In August 1867, Grant appointed Sheridan to head the Department of the Missouri and pacify the Plains. His troops, even
supplemented with state militia, were spread too thin to have any real effect. He resorted to the usual strategy of winter
warfare at a time when the Indians had to protect their food supplies. In the Winter Campaign of 1868–69 he attacked the
Cheyenne, Kiowa, and Comanche tribes in their winter quarters, taking their supplies and livestock, forcibly relocating
them to reservations. This type of killing and ongoing skirmishes would continue through the 1870s.
By the late 1870s, Hayes’ Indian policy was more paternalistic and fundamentally decent than those of previous years. In
the late nineteenth century, the federal government appropriated several million dollars annually for the support of Native
Americans who had been forced off their lands and on to reservations which could not adequately sustain them. Hayes’
secretary of the interior, Carl Schurz, (formerly assigned to investigation of Reconstruction policies in the South)
reformed the Indian Bureau (Bureau of Indian Affairs), the agency in his department that administered policies affecting
Native Americans. Schurz cleaned out a ring within the bureau that had received gifts from Indian contractors and was
defrauding both the Native Americans and the government.
Despite that excellent start, the removal of both the Nez Perce from their ancestral lands in eastern Oregon and of the
Ponca from their reserve along the Missouri River in the Dakota Territory had tragic consequences.
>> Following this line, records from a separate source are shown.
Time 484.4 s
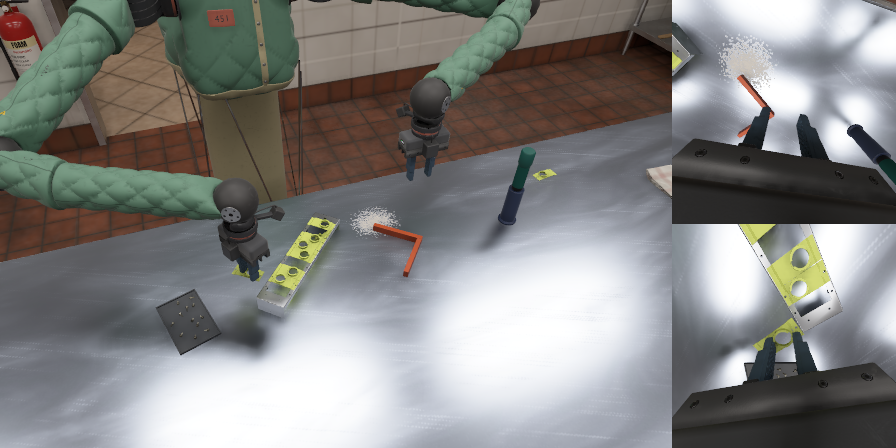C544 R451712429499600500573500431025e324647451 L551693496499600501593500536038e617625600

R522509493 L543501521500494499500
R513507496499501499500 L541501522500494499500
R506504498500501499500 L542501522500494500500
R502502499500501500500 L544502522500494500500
Both of these
removals had been decided upon during the Grant administration and were carried out during the first three months of
Hayes’ term. The eviction of the Nez Perce from the Wallowa Valley led to a war that lasted from June to October 1877,
during which time the Nez Perce under Chief Joseph out-maneuvered and out-fought the U.S. Army, headed by General
Philip Sheridan. On a 1,700 mile retreat, the Indians were forced to surrender in Montana just south of the Canadian
border. The surviving Nez Perce were sent to the Indian Territory (present day Oklahoma).
The Ponca, who did not resist, were also sent to the Indian Territory and would have been forgotten had not one of their
chiefs, Standing Bear, tried to return to Dakota on foot in the winter with the corpse of his son, in hope of burying him
with his forebears. He was arrested in Nebraska but his plight aroused enormous sympathy in the Northeast and sparked
an Indian-rights movement that opposed removals of Native Americans. Responding to pressure but also recognizing the
injustice and the high cost of the removal policy, the Hayes administration abandoned it. Hayes, Schurz, and the Indian
Rights Association were humane in their paternalism but were not interested in preserving the culture of Native
Americans. Indeed, Hayes believed acculturation was the best policy; that education coupled with learning to be a farmer,
herder, teamster, etc. was in the Indians’ best interest.